Let's create a simple Service class whose sole responsibility is to call this endpoint.

The sole purpose of this class is to call that endpoint and return the response. That's it and nothing else. It's a good example of SRP (Single Responsibility Principle). We pass an arbitrary id.
Code:
/*
* This Java source file was generated by the Gradle 'init' task.
*/
package concurrency;

import org.apache.commons.io.IOUtils;
import org.apache.http.HttpResponse;
import org.apache.http.client.methods.HttpUriRequest;
import org.apache.http.client.methods.RequestBuilder;
import org.apache.http.impl.client.CloseableHttpClient;
import org.apache.http.impl.client.HttpClientBuilder;

import java.io.IOException;
import java.io.InputStream;
import java.io.StringWriter;
import java.nio.charset.Charset;

public class Service {

    private final static String API_URL = "https://jsonplaceholder.typicode.com/posts/%s";

    public static String getRecord(String id) throws IOException {
        HttpUriRequest request = RequestBuilder
                .get(String.format(API_URL, id))
                .build();
        CloseableHttpClient client = HttpClientBuilder
                .create()
                .build();
        HttpResponse response;

        try {
            response = client.execute(request);
            InputStream streamResponse = response.getEntity().getContent();
            StringWriter writer = new StringWriter();
            IOUtils.copy(streamResponse, writer, Charset.defaultCharset());
            return writer.toString();
        } finally {
            client.close();
        }
    }
}

We will start by calling the API three times with three different ids. We will call the API sequentially to get the response. All our Sequential class is doing is iterating the values and calling the endpoint. There's nothing magical here.

Sequential calls.
Code:
package concurrency;

public class App {
    public static void main(String[] args) throws Exception {
        String[] ids = {"1", "2", "3"};
        Sequential sequential = new Sequential(ids);
        System.out.println(sequential.getRecords());
    }
}

Code:
/*
* This Java source file was generated by the Gradle 'init' task.
*/
package concurrency;

import java.io.IOException;
import java.util.ArrayList;
import java.util.List;

public class Sequential {

    private String[] ids;

    public Sequential(String[] ids) {
        this.ids = ids;
    }

    public List<String> getRecords() throws IOException, InterruptedException {
        List<String> store = new ArrayList<>();
        for (String id: ids) {
            store.add(Service.getRecord(id));
        }
        return store;
    }
}
Is this concurrent?
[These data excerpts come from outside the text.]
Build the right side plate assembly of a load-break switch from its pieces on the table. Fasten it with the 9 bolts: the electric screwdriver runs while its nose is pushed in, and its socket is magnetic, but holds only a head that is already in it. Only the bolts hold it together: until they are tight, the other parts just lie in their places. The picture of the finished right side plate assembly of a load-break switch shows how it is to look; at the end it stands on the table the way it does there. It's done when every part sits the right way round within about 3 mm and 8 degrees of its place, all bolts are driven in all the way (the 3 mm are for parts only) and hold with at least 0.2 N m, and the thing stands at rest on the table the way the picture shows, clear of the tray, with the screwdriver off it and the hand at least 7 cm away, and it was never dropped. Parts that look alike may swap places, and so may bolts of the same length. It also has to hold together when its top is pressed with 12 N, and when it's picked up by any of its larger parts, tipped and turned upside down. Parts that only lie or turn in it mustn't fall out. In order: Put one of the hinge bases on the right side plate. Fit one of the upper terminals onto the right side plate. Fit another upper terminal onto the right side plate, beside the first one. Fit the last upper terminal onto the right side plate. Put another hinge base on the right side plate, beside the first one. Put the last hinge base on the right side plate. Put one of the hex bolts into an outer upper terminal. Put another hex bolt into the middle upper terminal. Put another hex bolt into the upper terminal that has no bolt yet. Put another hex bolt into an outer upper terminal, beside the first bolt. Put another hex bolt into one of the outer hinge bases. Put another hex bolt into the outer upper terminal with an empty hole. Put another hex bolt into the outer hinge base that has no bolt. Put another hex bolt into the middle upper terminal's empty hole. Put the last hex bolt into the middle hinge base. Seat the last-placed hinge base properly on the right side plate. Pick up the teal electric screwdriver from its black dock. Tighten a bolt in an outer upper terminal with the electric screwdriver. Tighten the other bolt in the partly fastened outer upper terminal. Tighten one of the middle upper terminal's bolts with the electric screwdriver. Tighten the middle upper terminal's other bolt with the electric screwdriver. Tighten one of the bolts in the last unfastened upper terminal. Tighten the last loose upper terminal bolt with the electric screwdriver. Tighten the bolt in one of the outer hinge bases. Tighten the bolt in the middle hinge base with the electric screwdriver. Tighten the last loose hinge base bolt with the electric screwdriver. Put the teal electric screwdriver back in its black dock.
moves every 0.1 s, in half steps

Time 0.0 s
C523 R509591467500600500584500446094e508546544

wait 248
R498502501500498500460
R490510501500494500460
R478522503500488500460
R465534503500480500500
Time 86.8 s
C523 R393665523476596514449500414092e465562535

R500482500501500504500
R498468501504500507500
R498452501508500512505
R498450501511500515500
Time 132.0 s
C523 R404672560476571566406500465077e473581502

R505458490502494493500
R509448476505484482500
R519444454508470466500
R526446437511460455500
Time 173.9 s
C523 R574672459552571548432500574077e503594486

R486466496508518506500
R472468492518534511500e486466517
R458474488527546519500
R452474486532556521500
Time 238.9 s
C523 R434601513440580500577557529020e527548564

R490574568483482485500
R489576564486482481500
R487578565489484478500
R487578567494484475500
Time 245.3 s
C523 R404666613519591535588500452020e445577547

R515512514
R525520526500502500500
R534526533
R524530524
Not really. This is sequential but we get three responses so it's not bad.

Here's the response:
Code:
[{
  "userId": 1,
  "id": 1,
  "title": "sunt aut facere repellat provident occaecati excepturi optio reprehenderit",
  "body": "quia et suscipit\nsuscipit recusandae consequuntur expedita et cum\nreprehenderit molestiae ut ut quas totam\nnostrum rerum est autem sunt rem eveniet architecto"
}, {
  "userId": 1,
  "id": 2,
  "title": "qui est esse",
  "body": "est rerum tempore vitae\nsequi sint nihil reprehenderit dolor beatae ea dolores neque\nfugiat blanditiis voluptate porro vel nihil molestiae ut reiciendis\nqui aperiam non debitis possimus qui neque nisi nulla"
}, {
  "userId": 1,
  "id": 3,
  "title": "ea molestias quasi exercitationem repellat qui ipsa sit aut",
  "body": "et iusto sed quo iure\nvoluptatem occaecati omnis eligendi aut ad\nvoluptatem doloribus vel accusantium quis pariatur\nmolestiae porro eius odio et labore et velit aut"
}]

Now the question is can I call the API endpoint concurrently (simultaneously) instead of calling them sequentially? Why would I want to do that? Let's assume we have three API endpoints from three different providers: Microsoft's API, Apple's API, VMware's API. All three are independent entities and that means we can call their API independently as well.

If we wanna make our calls concurrent, we will use threads and manage them via an ExecutorService.

Concurrent calls.
Code:
package concurrency;

public class App {
    public static void main(String[] args) throws Exception {
        String[] ids = {"1", "2", "3"};
        Scattered scattered = new Scattered(ids);
        System.out.println(scattered.getRecords());
    }
}

Code:
/*
* This Java source file was generated by the Gradle 'init' task.
*/
package concurrency;

import java.io.IOException;
import java.util.ArrayList;
import java.util.List;
import java.util.concurrent.ExecutorService;
import java.util.concurrent.Executors;

public class Scattered {

    private String[] ids;

    public Scattered(String[] ids) {
        this.ids = ids;
    }

    public List<String> getRecords() {
        ExecutorService executorService = Executors.newFixedThreadPool(ids.length);

        List<String> store = new ArrayList<>();
        for (String id: ids) {
            executorService.execute(new ScatteredWorker(id, store));
        }

        executorService.shutdown();
        return store;
    }
}

class ScatteredWorker implements Runnable {

    private String id;
    private List<String> store;

    public ScatteredWorker(String id, List<String> store) {
        this.id = id;
        this.store = store;
    }

    @Override
    public void run() {
        String response;
        try {
            response = Service.getRecord(this.id);
        } catch (IOException e) {
            response = null;
        }

        store.add(response);
    }
}

The response:
Code:
[]

Wow, it's empty! This is because as soon as the three threads are executed, the program immediately returns to the main thread. The main thread does not wait for the other threads. The other threads will still do their work. We just don't see it as part of the response.

Is this bad? That depends on the use case. Let's say we have an online reporting system where you can request a document and expect to get a response at a later time, i.e a day after, then this kind of concurrency is acceptable. We don't need to return the response immediately and instead return the response later as an email message, text sms, or door-to-door delivery.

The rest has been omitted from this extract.